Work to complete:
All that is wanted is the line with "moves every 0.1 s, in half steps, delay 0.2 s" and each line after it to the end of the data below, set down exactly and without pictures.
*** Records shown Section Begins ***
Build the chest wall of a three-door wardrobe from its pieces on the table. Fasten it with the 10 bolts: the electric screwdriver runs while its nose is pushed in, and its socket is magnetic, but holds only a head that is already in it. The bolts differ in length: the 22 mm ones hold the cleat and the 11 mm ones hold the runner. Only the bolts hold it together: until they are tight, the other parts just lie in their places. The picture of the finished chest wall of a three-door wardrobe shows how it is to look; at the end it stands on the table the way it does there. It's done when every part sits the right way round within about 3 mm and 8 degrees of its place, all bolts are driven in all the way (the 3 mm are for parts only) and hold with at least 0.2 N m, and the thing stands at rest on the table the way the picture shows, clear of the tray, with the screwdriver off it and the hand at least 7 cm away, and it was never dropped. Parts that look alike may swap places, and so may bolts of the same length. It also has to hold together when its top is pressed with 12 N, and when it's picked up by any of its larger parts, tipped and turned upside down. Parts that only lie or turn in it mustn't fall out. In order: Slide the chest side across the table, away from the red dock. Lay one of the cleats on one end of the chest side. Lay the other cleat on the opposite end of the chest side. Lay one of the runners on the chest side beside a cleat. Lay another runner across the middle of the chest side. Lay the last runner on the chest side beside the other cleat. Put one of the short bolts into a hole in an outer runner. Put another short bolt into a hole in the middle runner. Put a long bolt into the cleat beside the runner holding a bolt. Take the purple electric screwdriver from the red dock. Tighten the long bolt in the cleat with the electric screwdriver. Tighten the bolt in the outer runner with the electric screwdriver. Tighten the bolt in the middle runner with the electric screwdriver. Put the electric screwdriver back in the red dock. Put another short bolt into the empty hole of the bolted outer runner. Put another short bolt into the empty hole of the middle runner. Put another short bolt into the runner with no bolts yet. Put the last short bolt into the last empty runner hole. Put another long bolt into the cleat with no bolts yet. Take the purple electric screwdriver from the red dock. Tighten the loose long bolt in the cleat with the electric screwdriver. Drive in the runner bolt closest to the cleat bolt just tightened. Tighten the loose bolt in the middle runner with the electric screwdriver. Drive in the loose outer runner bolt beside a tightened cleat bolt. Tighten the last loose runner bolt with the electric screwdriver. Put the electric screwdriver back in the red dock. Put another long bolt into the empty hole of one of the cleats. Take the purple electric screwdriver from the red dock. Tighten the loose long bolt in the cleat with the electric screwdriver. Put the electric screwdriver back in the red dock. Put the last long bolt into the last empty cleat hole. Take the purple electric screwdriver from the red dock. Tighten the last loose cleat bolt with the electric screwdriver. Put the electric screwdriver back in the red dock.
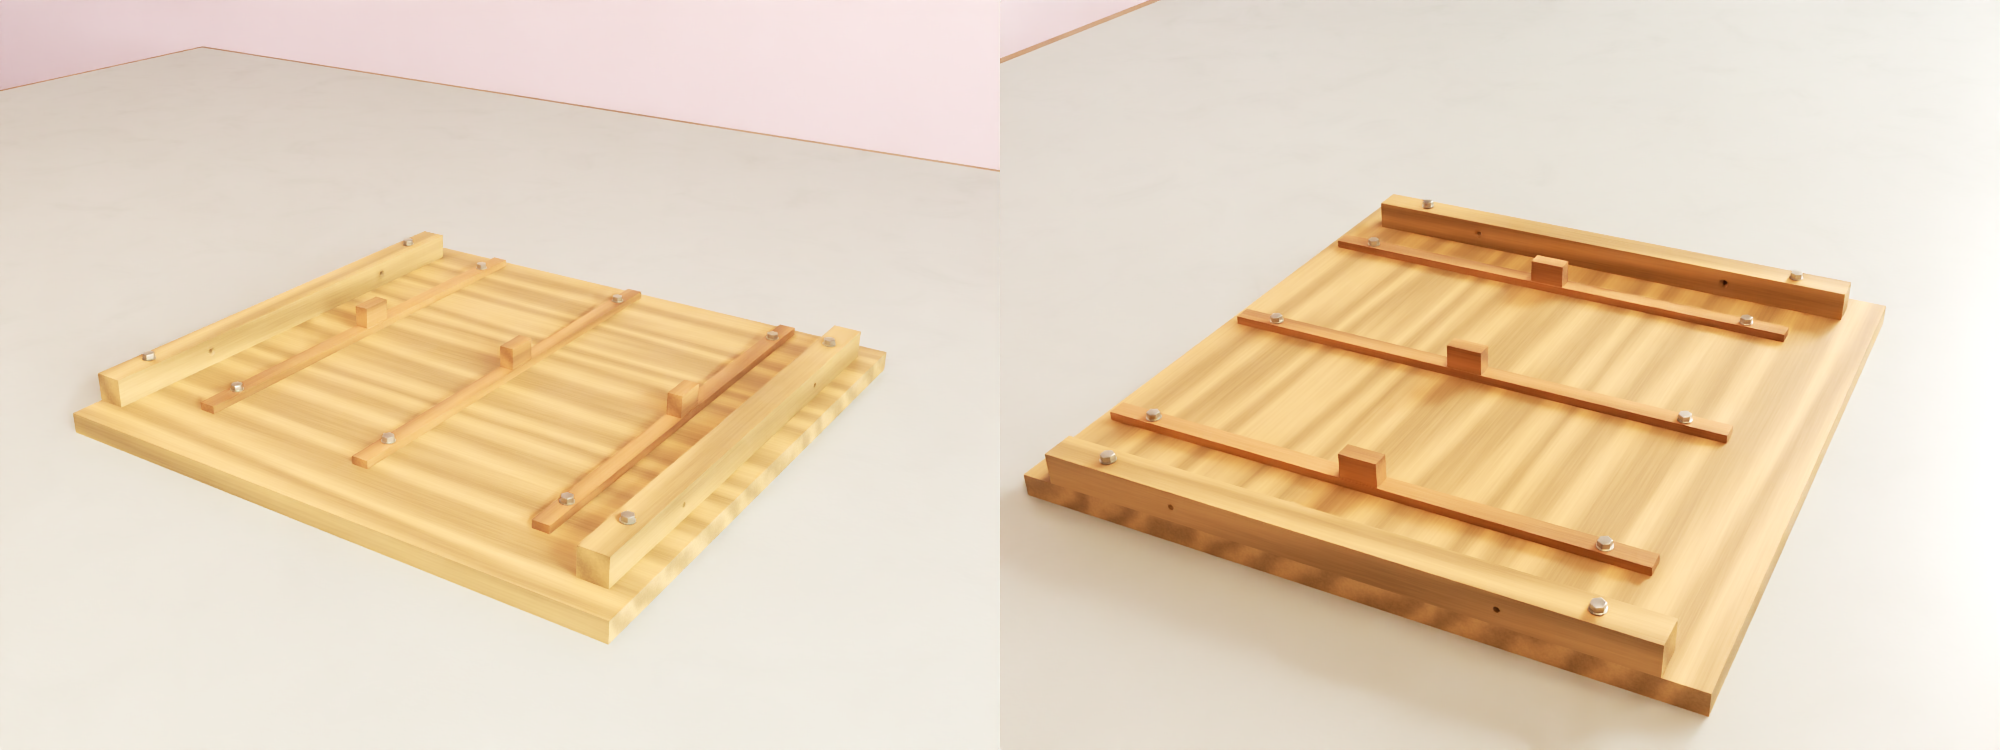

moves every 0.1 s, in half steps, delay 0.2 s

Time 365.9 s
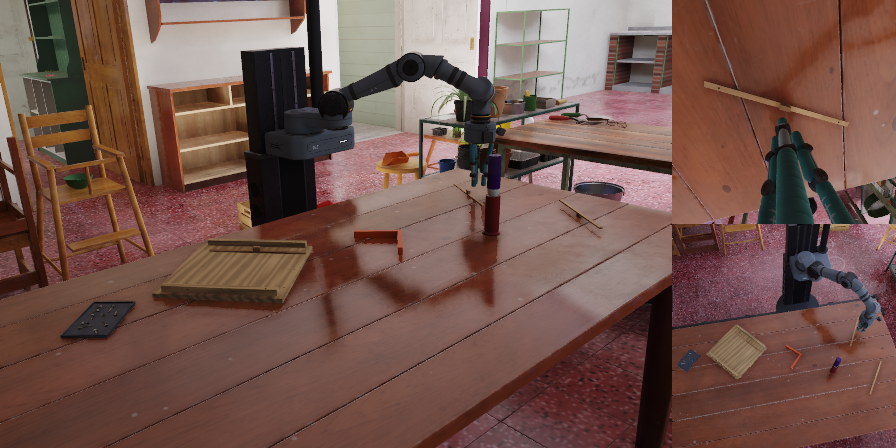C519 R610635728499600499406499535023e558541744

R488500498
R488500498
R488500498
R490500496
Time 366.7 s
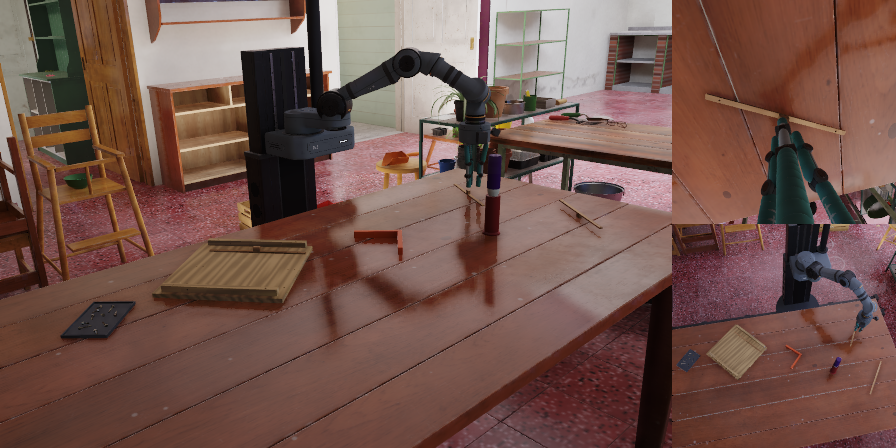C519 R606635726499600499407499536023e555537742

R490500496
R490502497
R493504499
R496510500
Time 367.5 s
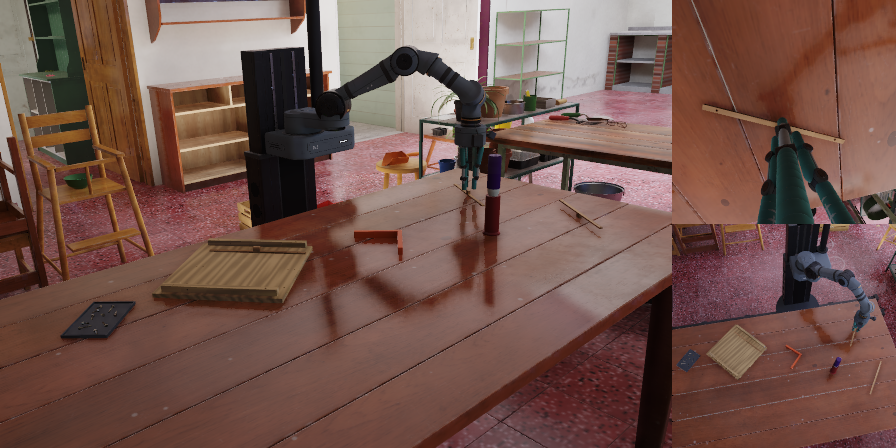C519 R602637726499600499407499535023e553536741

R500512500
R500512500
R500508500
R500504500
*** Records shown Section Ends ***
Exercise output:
moves every 0.1 s, in half steps, delay 0.2 s

Time 365.9 s
C519 R610635728499600499406499535023e558541744

R488500498
R488500498
R488500498
R490500496
Time 366.7 s
C519 R606635726499600499407499536023e555537742

R490500496
R490502497
R493504499
R496510500
Time 367.5 s
C519 R602637726499600499407499535023e553536741

R500512500
R500512500
R500508500
R500504500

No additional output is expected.